Андрей вышел на кухню и зажег газ. Форма пламени напомнила ему голубую елочную звезду из фольги. «Можно ли поклоняться этому огню?» – почему-то подумал он.
Кухню пронизывал тоскливый звук водопроводных труб. Он напоминал сиплый человеческий стон. Неприятно. А все же казалось страшно, если он вдруг прекратится, как будто это был не звук, а проволока, натянутая над пустотой.
Звук прекратился. Андрей подумал, что в этот час на земле происходили, наверное, тысячи разговоров, подобные их разговору с Сашей. И каждый принес в мир не больше тепла и пользы, чем одна такая конфорка. И придуманный им феномен – один из ее лепестков. Самостоятельно даже чайник не согреет.
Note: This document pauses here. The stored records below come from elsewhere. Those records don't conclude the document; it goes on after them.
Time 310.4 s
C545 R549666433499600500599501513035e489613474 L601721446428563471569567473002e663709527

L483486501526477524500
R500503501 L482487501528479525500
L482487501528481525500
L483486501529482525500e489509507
Фантазия разыгралась. Ему представилось, что он с серьезным лицом лепит из плавающего по полу пуха какую-то фигуру. Но ветер то и дело открывает форточку, у которой почему-то нет шпингалета, и вся работа идет прахом. А за окном хохочет Саша. Там много людей. Они играют в «картошку». Сашу посадили в круг и стараются попасть в нее мячом. Попадают; она взвизгивает, кричит и снова хохочет, но уже как-то ненатурально. Ему становится страшно. «Сашка, – кричит он, – почему ты там, когда тебе надо быть здесь?!» – «Зачем, зачем мне надо быть „здесь“, а не „там“? – кричит, не переставая хохотать, Саша. „Чтобы держать форточку, как ты не понимаешь!“ – „Еще чего, – хохочет Саша. – Зачем ее держать? Ты посмотри, какой день!“
На улице яркая весна. Лысая земля начала отращивать траву. Ольха роняет в нее сережки, и те извиваются мохнатыми гусеницами. И Саша извивается на земле, пытаясь увернуться от мяча. Любовные игры древнее цивилизаций. Тысячелетия молодые мужчины охотятся за женщиной, пытаясь поразить ее точным ударом. Тысячелетия уворачивается она от них и убегает, чтобы ее догнали. И сейчас, как когда-то, бессмысленно звонкое солнце смотрит на все это с лакейской непроницаемостью.
По полу перемещается пух, сдувается в бугристые загадочные формы. Желание работать снова входит в него, но предчувствие бессилия делает глупыми его руки, и он уже готов все бросить и присоединиться к общей вечной игре в „картошку“.
Это ощущение собственного бессилия не раз возникало у него в библиотеке: нужно ли для жизни то, что он делает, и не пропускает ли он эту самую жизнь в то время, пока якобы постигает ее тайны? По воле обстоятельств, по призванию ли он, конечно, принадлежал к „книжникам“ и испытателям, но по происхождению, по детству, по внутренней тяге – к людям жизни.
Вспомнилось, что он писал Тараблину из Тарусы: „…когда мы с тобой впервые подумали обо всех этих людях „они“, вместо „мы“?……разрыв этот вреден… „они“ – это ведь и родители наши…“ То, что мама не поймет в его курсовой ни строчки, – это ладно. Но понимает ли он свою мать – вот вопрос.
Запас его положительных представлений о яркой, деятельной, быть может, даже героической жизни был невелик и питался в основном детским чтением. Сегодня все это казалось только забавным. Нет, надо заниматься своим делом и не где-нибудь, а здесь. Ему предложили заменить в соседней школе литераторшу, которая ушла в декрет. Так тому и быть – он переводится на заочный и идет работать в школу. О своем намерении Андрей решил до времени не говорить Саше.
Сейчас ему было ясно: в том, что они с таким упоением принялись теоретизировать о любви и о жизни, было что-то печальное. Еще недавно ему больше всего нравилось молчать рядом с Сашей, нравилось, когда она, подняв на него посветлевшие от чтения глаза, спросит: „Майя – это индейцы?“ или: „В детстве я думала про портрет Гончарова, что это Обломов“. Нравилось, как подходила она к нему сзади и, обняв за шею, заглядывала в книгу. Странен был рядом с этим их сегодняшний отчет друг перед другом.
Вдруг из их комнаты раздался неимоверной силы гром. Сквозь него он расслышал тонкий женский крик. Не успев узнать Сашин голос, с упавшей в живот пустотой Андрей бросился к дверям.
Саша лежала поперек тахты и хохотала.
– Что такое? – спросил он в бешенстве.
Транзистор был включен на полную мощь. Солистка тянула последнюю ноту арии.
Андрей выключил транзистор, и получилось, как будто тряпкой заткнул рот певице.